= Commission on Social Welfare =

Commission in Ireland

The Commission on Social Welfare (CSW) was a commission in Ireland that from 1983 to 1986 reviewed social welfare in the country. Social security policy between 1987 and 1994 was heavily influenced by the findings of the CSW.

The final report of the Commission recommended raising social welfare payments. For social welfare payments to be adequate, they "must prevent poverty, and in our view poverty must be judged in the light of actual living standards," the report concluded.

==Background==

A social welfare provision refers to any program which seeks to provide a minimum level of income, service or other support for many marginalized groups such as the poor, elderly, and disabled people. Social welfare programs are undertaken by governments as well as non-governmental organizations (NGO's). Social welfare payments and services are typically provided at the expense of taxpayers generally, funded by benefactors, or by compulsory enrollment of the poor themselves.

==Establishment==
In 1982 the National Social Services Board in its pre-budget submission called for the establishment of a commission to carry out a fundamental review of the social welfare system. A commitment to establish such a commission was part of the program of the Fine Gael/Labour coalition government that came into office in December 1982. The Commission on Social Welfare was established in 1983.

==Commission report==
The Commission's report was published in 1986. The reforms recommended were within the existing system rather than replacing the system and creating a new one. The four key reforms proposed by the Commission concerned the payment structure, social insurance, social assistance and financing.
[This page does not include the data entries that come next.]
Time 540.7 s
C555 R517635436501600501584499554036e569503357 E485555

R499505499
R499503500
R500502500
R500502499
The adequacy of payments was the most important issue the Commission considered. By using a number of indicators, the Commission estimated that a minimally adequate income for a single person in 1985 was 50 to 60 pounds per week.
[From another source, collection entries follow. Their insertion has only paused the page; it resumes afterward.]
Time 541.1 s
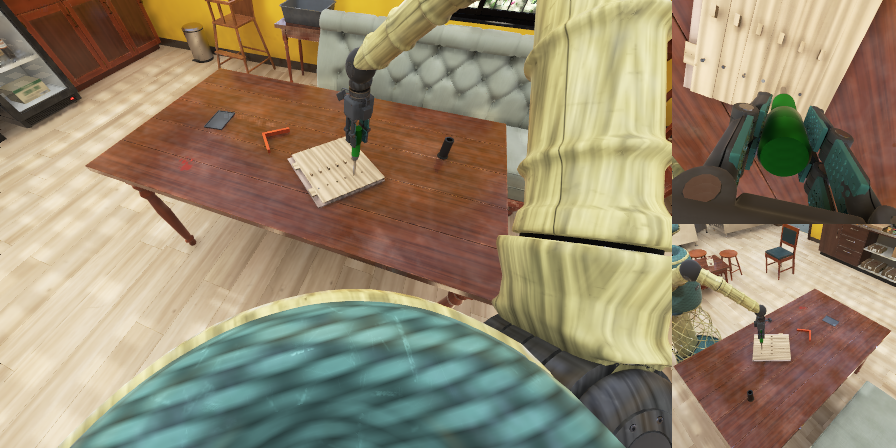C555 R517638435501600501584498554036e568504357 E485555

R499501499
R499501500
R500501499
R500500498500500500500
The Commission favored keeping the social insurance system. It recommended that all income earners should contribute to and benefit where appropriate from social insurance and favored a widening of coverage for insurance.

The Commission recommended that there should be a comprehensive social assistance scheme for those who, for whatever reason, do not qualify for social insurance. The main condition would be the establishment of an income.

On the grounds of redistribution the Commission concluded that the income ceiling on contributions should be gradually abolished.